What matters here is: What was Heidegger intending? Manheim is translating Heidegger, so naturally we want to know what Heidegger read Antigone to be saying. The later translator is not attending to that, as we’ll see:

Manheim continues Heidegger’s continuation: “Everywhere journeying, inexperienced and without issue / he comes to nothingness.”

The later translation: “Everywhere trying out, underway; untried, with no way out / he comes to Nothing,” and the translator footnotes ‘Nothing’ to say that “The Greek that Heidegger translates....can be more conventionally translated....In other words, where Heidegger sees a paradox..., most translators would see....” So, what we have here is the translator making choices about the translation of Greek, rather than choices about the translation of Heidegger. This is why the English is inferior—very inferior:

Manheim: “Through no flight can he resist / the one assault of death / even if he has succeeded in cleverly evading / painful sickness”

later translation: “A single onslaught, death, he was unable / ever to resist by any flight / even if in the face of dire illness / deft escape should be granted him.”

Manheim’s translation of Heidegger is from his 1959 Introduction to Metaphysics, for Doubleday. It was reprinted by Yale UP, but then they let it go out of print, and a new translation appeared for Yale by Gregory Fried and Richard Polk, 2000. This duo has become a team with an agenda spanning several translation projects by now (but interpreting Heidegger appropriately isn't part of their plan).

After “The Ode on Man” translation (Heidegger’s reading of the Greek), Heidegger introduces what he’s about to do:

Manheim: “In the first phase we shall set forth the intrinsic meaning of the poem, that which sustains the edifice of words and rises above it.”
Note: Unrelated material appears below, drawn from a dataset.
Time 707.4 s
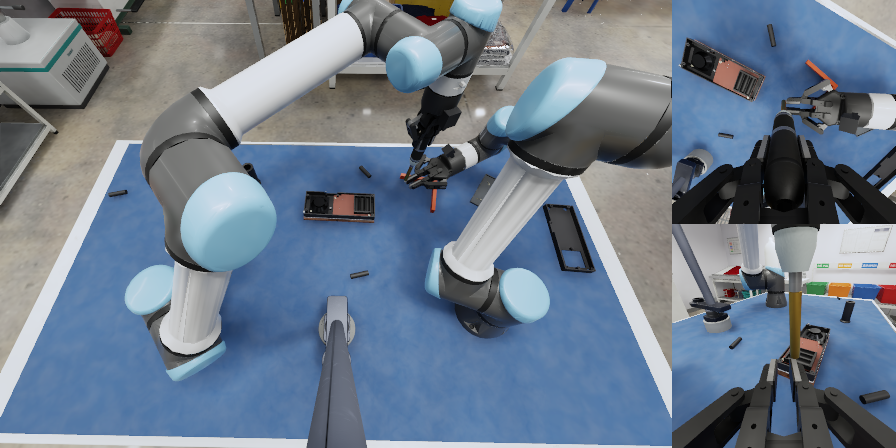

Fried/Polk: “In the first phase we will especially stress what provides the inner integrity of the poem and sustains and permeates the whole, even in its linguistic form.”

“Setting forth” happens to be a keynote of Heidegger’s 1930 essay “Essence of Truth,” distinguished there from “setting up.” For Heidegger, to set forth is very different from “especially stress.” An interest in intrinsic meaning is very different from an interest in inner integrity. And the “edifice of words” rising is very different from “linguistic form.”
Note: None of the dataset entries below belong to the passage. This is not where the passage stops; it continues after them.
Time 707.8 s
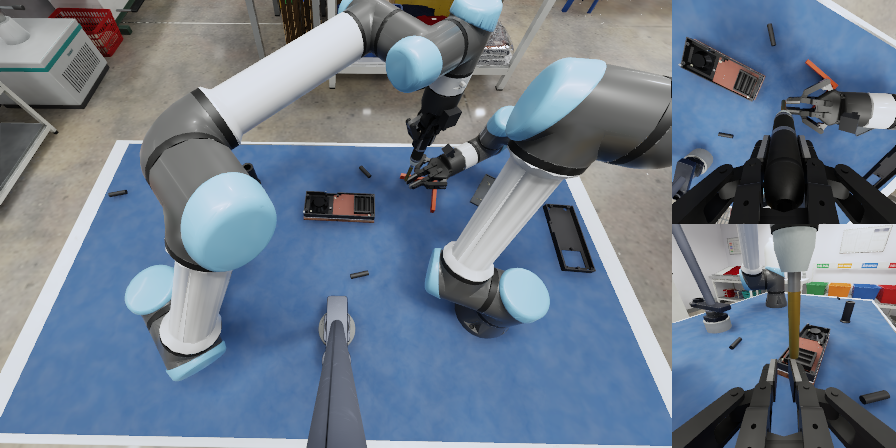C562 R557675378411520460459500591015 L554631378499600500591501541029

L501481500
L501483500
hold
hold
The Fried/Polk translation is an inferior sense of Heidegger’s thinking, I would argue, by going on with this kind of comparison. But I’ll stop. If you’re interested in Heidegger’s Introduction to Metaphysics, find a Manheim edition in your library.

Interesting here is that Introduction…, 1935, follows rather immediately after Heidegger’s lecture course on Hölderlin’s poems, which appeared in English, 2014 (previous posting here). His turn to thinking about intrinsic meaning in poetic expression was already deeply engaging him before his Introduction lectures.
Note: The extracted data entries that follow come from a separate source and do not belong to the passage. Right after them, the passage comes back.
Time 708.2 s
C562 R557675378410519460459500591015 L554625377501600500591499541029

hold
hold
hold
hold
This was also the period in which he wrote his first version of “The Origin of the Work of Art” (his preferred version, but he made second and third versions that would be more publically accessible; he put his first version in a drawer, and it wasn't published until a few years ago).

Clearly, in the mid-30s, Heidegger was searching for a valid basis for understanding what being German can best be, already rejecting what is, already striving to get beyond nihilism's destiny in an era of tragedy that was to become inconceivably greater than anyone anticipated in the 1930s. His turn to Hölderlin and, later, to other great German voices was all he could do, I guess, to keep alive with the people he loved hope for the future implicit in what had been lost from the past.

Says the chorus of Antigone (via Manheim), "He wends his way between the laws of the earth / and the adjured justice of the gods”— which would be what now? an historical destining? Our evolving as such? What may that be, without scientistic essentialism?

"Rising high above his place, / he who for the sake of adventure takes / the nonessent for essent loses / his place in the end."

Seven years later, 1942, Germany is suffering heavy bombing in the north. Heidegger, in the southwest, lectures again on Hölderlin—the "Ister"—and again, dwells with Sophocles' "Ode to Man," as if Heidegger was not only possessed by Hölderlin.